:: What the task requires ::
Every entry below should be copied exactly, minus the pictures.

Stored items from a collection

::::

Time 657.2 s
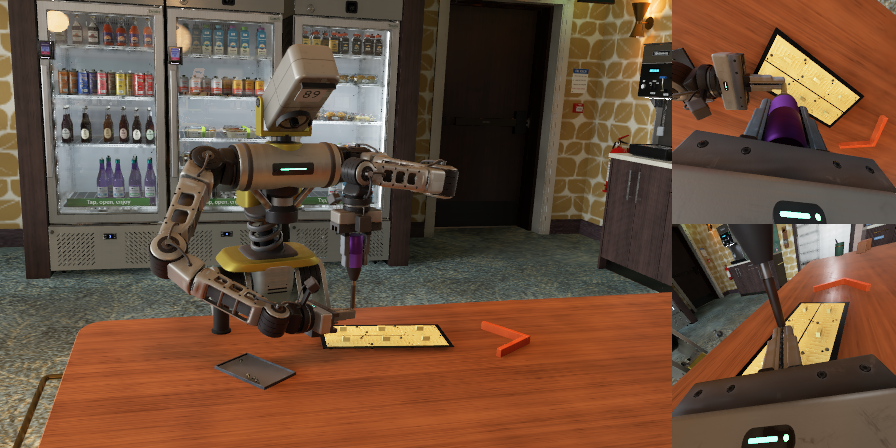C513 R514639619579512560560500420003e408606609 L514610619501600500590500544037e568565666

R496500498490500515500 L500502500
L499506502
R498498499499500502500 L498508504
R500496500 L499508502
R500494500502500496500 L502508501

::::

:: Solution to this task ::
Time 657.2 s
C513 R514639619579512560560500420003e408606609 L514610619501600500590500544037e568565666

R496500498490500515500 L500502500
L499506502
R498498499499500502500 L498508504
R500496500 L499508502
R500494500502500496500 L502508501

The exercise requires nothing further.